Резо уже прошелся по помещению трактира, проверяя, не осталось ли кого в живых. Шмель тащил из кухни перепуганную Лаврентьеву.
– Что с бабой делать, Рекрут? – спросил он.
Жиган, уже завершив свои переговоры с Гаврилой, поднялся во весь рост и сунул «наган» в карман пальто. Беглым взглядом окинул хозяйку трактира с головы до ног и
– Мне без разницы. Можешь делать, что хочешь, Шмель. Хочешь – пришей, хочешь – себе оставь для частного пользования.

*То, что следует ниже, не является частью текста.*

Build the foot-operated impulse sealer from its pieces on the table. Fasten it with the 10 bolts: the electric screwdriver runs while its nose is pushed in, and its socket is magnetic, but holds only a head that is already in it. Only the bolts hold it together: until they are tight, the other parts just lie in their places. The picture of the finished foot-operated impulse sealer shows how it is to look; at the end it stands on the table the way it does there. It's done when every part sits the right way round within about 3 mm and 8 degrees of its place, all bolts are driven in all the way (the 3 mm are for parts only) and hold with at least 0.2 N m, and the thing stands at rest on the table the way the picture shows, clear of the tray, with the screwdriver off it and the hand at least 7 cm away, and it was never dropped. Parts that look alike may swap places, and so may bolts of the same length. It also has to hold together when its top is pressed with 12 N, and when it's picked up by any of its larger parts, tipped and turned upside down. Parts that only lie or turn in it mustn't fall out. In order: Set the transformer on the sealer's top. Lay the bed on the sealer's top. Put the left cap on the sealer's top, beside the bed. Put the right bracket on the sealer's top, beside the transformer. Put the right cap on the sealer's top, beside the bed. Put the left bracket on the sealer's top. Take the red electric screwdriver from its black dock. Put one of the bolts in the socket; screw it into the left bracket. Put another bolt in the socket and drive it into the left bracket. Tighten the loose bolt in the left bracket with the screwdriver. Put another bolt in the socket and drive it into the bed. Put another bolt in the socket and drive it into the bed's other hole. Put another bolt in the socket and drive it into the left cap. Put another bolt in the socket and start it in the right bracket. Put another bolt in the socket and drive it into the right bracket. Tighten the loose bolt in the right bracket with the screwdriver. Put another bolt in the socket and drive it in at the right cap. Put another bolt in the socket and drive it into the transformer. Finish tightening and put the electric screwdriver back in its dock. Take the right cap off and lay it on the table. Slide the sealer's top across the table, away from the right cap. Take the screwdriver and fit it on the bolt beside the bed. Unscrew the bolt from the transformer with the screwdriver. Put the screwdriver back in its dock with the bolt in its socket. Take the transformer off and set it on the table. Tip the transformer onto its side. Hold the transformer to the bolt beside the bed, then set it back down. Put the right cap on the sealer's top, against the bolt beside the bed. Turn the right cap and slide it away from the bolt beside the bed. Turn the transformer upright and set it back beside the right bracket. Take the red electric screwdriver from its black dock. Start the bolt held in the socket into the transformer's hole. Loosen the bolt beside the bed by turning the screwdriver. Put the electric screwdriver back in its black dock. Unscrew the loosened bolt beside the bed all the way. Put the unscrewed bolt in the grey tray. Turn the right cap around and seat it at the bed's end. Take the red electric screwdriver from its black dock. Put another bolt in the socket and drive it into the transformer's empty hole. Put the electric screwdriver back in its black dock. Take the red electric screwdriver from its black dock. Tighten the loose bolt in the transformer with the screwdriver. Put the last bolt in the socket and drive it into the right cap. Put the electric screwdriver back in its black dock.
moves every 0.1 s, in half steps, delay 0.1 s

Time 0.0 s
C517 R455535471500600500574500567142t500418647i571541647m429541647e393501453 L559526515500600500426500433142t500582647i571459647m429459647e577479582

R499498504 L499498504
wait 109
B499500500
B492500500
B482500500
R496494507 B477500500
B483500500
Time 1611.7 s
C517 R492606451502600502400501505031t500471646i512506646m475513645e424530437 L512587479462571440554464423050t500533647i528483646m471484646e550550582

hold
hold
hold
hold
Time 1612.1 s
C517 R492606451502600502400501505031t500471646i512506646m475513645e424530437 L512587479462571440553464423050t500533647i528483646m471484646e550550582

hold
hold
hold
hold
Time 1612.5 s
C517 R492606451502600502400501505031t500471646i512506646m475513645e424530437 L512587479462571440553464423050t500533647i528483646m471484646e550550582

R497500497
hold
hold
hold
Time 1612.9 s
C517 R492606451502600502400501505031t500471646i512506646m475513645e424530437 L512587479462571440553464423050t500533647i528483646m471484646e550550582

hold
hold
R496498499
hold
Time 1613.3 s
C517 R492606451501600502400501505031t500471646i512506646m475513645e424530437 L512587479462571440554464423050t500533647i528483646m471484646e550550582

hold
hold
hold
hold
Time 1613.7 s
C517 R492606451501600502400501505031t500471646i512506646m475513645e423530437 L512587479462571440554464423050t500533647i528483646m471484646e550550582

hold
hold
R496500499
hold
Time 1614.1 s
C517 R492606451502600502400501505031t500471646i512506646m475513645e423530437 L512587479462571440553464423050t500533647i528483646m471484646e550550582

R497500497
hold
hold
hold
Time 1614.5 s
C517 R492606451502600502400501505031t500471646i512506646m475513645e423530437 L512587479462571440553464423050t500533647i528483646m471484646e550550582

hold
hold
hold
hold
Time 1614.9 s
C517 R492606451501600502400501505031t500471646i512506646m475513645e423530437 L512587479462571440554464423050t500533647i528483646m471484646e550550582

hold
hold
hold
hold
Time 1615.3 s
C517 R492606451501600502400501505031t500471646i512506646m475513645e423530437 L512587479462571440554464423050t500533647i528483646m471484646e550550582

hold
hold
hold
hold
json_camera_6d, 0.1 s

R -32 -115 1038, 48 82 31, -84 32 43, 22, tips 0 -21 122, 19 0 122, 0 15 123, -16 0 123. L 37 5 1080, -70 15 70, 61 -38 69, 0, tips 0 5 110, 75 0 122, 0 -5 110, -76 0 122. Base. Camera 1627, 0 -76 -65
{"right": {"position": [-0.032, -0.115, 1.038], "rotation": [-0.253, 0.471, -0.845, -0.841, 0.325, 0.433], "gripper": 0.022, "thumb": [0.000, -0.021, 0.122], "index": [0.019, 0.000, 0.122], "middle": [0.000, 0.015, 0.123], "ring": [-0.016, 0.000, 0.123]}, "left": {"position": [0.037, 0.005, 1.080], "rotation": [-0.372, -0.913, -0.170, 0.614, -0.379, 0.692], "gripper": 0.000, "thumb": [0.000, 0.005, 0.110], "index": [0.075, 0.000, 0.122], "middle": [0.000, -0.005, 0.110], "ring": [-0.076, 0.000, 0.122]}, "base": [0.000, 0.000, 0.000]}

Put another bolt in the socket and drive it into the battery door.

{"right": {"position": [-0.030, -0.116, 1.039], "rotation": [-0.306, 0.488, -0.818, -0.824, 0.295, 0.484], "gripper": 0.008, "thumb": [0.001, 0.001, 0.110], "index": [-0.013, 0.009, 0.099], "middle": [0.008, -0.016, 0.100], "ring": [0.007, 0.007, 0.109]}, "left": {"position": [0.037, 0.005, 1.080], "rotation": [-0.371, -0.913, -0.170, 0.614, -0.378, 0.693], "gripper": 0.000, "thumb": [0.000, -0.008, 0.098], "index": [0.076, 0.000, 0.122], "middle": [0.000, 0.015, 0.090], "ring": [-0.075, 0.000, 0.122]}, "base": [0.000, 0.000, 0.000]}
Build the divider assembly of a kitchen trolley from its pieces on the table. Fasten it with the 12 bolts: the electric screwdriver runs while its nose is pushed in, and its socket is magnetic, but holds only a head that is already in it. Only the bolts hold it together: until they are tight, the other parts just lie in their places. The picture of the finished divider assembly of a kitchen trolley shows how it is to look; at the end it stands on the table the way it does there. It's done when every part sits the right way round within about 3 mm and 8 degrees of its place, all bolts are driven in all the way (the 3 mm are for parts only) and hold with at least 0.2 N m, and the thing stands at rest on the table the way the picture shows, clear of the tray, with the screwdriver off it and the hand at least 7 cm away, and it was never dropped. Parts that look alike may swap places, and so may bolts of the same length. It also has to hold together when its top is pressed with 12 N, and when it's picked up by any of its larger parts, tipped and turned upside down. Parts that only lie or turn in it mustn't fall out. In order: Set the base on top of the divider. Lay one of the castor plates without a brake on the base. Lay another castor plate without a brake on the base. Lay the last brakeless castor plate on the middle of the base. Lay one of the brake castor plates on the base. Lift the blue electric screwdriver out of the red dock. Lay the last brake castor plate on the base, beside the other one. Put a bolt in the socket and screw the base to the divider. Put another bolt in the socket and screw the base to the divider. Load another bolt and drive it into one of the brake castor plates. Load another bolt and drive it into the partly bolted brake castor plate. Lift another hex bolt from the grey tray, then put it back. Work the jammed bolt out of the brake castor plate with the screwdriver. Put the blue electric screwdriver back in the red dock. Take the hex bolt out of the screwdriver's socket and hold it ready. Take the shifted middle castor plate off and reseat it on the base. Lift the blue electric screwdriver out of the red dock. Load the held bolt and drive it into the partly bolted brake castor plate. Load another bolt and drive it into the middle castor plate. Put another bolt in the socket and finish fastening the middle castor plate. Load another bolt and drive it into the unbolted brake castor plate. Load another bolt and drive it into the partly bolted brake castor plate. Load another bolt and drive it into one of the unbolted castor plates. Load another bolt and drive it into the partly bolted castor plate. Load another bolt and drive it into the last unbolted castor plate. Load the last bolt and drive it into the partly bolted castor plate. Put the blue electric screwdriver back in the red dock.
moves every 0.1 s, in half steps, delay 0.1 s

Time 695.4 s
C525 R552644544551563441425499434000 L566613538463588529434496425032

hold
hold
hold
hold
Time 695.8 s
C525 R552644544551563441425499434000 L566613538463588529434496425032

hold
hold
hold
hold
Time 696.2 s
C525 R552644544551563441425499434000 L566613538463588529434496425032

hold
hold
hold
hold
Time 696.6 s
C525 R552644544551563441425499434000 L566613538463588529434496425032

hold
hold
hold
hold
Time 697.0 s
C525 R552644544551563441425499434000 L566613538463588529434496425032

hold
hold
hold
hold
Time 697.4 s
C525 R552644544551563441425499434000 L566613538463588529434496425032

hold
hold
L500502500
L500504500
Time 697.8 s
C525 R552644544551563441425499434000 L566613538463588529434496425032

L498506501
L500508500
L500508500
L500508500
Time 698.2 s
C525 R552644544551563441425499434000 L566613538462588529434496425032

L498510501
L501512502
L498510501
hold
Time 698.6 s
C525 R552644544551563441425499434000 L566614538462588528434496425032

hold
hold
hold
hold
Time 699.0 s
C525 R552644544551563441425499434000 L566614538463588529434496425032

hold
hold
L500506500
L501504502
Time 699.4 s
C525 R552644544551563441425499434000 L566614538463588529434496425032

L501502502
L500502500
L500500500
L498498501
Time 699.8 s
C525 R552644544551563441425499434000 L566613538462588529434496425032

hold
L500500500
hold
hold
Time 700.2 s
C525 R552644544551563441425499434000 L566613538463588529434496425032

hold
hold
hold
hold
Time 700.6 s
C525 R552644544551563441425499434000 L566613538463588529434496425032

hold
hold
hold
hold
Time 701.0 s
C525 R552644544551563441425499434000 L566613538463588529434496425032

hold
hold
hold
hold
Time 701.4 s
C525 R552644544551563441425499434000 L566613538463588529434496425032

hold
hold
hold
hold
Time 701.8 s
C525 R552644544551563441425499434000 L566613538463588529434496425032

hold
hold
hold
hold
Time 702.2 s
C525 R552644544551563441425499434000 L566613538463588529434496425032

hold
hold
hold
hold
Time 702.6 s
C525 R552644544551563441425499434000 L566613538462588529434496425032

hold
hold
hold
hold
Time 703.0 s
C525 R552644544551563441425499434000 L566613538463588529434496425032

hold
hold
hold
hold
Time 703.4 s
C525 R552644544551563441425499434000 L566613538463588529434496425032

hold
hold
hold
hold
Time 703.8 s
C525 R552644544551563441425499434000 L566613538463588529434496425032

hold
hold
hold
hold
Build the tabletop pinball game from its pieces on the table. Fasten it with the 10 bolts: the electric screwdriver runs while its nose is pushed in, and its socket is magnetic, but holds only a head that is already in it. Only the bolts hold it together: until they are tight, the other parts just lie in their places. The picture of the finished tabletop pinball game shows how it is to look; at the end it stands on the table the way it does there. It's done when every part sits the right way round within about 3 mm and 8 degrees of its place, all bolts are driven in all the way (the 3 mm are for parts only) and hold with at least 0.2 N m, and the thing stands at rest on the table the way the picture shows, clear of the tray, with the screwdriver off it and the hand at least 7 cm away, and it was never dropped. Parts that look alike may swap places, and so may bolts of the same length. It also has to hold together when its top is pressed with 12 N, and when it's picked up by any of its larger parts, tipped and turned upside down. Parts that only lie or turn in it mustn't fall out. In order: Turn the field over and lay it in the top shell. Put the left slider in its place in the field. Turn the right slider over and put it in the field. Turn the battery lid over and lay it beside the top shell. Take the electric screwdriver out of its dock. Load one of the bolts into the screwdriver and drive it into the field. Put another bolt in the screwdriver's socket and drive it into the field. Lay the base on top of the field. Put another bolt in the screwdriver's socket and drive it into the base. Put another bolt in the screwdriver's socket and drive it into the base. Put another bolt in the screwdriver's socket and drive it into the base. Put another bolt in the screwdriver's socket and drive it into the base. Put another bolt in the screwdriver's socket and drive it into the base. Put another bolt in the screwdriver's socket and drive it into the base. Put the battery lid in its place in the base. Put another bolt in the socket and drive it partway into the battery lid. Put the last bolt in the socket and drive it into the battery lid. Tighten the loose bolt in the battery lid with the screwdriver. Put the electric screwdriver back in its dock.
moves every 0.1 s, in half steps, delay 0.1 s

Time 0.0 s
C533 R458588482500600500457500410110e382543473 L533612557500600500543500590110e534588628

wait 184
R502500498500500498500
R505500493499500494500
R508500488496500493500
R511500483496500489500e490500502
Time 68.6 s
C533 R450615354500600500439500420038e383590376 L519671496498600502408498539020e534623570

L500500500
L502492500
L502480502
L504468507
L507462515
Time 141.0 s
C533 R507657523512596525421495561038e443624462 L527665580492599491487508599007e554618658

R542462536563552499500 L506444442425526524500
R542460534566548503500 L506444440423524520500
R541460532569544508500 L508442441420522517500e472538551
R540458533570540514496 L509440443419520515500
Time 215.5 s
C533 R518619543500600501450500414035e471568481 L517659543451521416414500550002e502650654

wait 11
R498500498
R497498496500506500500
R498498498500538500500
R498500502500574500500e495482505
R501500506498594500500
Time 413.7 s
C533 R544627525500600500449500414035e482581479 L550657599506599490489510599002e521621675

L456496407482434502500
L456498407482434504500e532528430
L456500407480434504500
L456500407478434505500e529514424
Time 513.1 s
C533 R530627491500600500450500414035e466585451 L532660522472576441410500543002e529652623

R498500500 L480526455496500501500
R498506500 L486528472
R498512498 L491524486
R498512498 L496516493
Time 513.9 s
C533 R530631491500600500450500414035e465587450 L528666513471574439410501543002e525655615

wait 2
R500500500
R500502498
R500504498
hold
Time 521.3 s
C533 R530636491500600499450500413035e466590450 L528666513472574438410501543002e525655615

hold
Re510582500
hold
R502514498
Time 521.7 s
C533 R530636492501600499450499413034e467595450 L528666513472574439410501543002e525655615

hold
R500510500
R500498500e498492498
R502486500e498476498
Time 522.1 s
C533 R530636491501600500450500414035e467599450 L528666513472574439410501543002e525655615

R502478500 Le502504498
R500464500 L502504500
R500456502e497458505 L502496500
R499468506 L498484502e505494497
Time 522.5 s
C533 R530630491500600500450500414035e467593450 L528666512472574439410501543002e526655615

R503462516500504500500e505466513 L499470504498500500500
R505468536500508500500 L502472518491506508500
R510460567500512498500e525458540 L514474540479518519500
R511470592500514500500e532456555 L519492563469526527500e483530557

Плотоядная улыбка заиграла на губах Шмеля. Бабенка показалась ему справной. Как говорится, есть за что подержаться. Да и напугана до того, что вряд ли станет противиться его ласкам.
Резо прекрасно все понял по глазам подельника.
– Лучше избавься от нее, – посоветовал он Шмелю. – На какой ляд тебе потом лишние неприятности? Сразу видно – язык у нее хуже помела.
– А вот это я и хочу проверить, – Шмель потрепал Лаврентьеву за щеку. – Как она язычком своим пользоваться умеет. Так что я, пожалуй, оставлю ее. Ты не против, пышечка?
Хозяйка трактира ничего не ответила. От страха она была ни жива ни мертва. Столько трупов в своем заведении ей еще видеть не приходилось.
– Значит, не против, – сделал заключение Шмель. – Оно и правильно. Оно ведь и к лучшему. Давай, подруга, топай на выход.
Лаврентьева, удерживаемая жиганом за локоть, неспешно двинулась к распахнутым дверям трактира. При этом она очень старалась не наступить ни на чье тело и не испачкаться в крови.
– Скажи Солоуху, пусть все расходятся, – бросил в спину Шмелю Рекрут.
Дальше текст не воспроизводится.